Freedom of speech is the fundamental freedom of a self-governing nation, essential to a democracy. When we restrict speech due to threats of violence, we give in to what James Taranto of the Wall Street Journal called the “assassin’s veto,” which infringes on freedom of speech by killing, or threatening to kill, in response to speech. By allowing Kim to use the assassin’s veto to censor even speech in South Korea, and acting as an extension of his will by persecuting human rights activists there, the Moon administration is effectively rewarding his bad behavior, and is dealing a serious blow to its own fledgling republic. If Kim were to invade South Korea tomorrow, the South would go to war to protect itself, and would not cede control to him without a fight. But now, Kim doesn’t need to invade at all. He can merely threaten military action and South Korea will legislate to accommodate his demands.
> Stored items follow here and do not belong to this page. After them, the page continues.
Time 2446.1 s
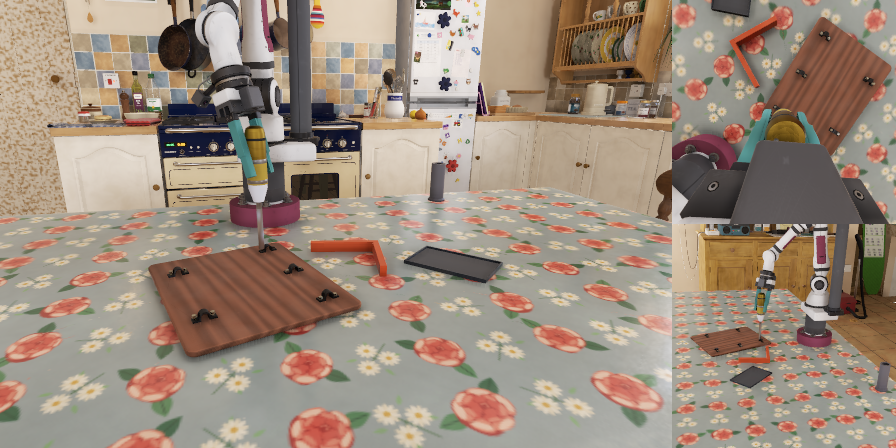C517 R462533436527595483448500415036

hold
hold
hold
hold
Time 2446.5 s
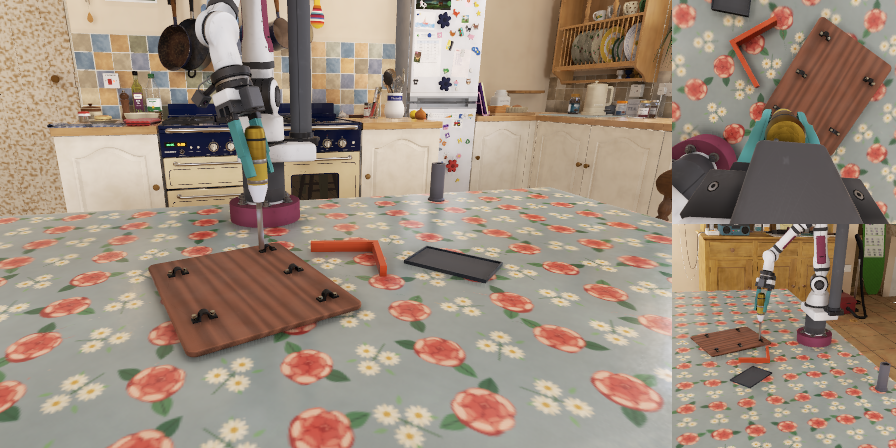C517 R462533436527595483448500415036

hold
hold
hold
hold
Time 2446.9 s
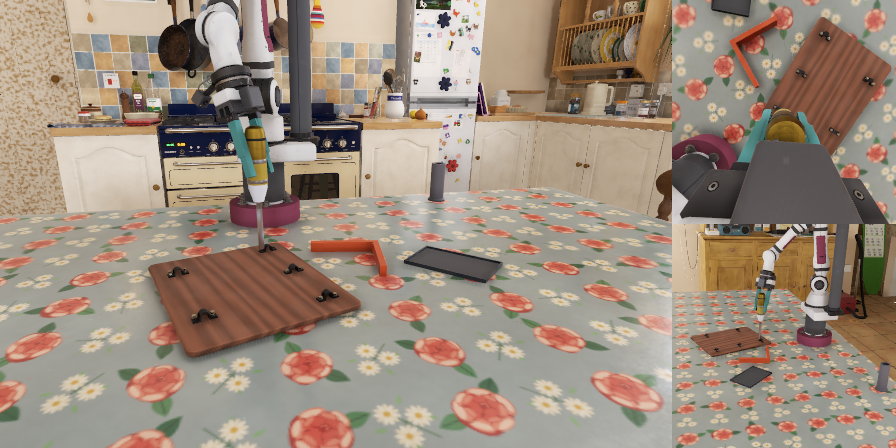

What happens the next time Kim sees something he doesn’t like in the South? What other freedoms will Moon’s government be willing to curtail to appease Kim? How much will it give up before realizing that, like most bullies, Kim will keep taking and taking until people find the backbone to stand up to him?
I find “Sunshine Policy” an interesting term. It’s used to express warmth and cheerfulness, the generous climate of a summer day. I’m sure the Kim regime feels that warmth, but the portly Kim casts a large shadow, keeping his people cold and in the dark. Moon and his allies forget that warmth is not the most salient quality of sunlight. After all, the sun can shine even when the mercury is low. The real power of sunlight is what it allows us to see. That is the sunshine North Korea deserves. Let them see the truth, whether through balloons or flash drives. Shine the light of day on Kim’s regime and see how long it stands.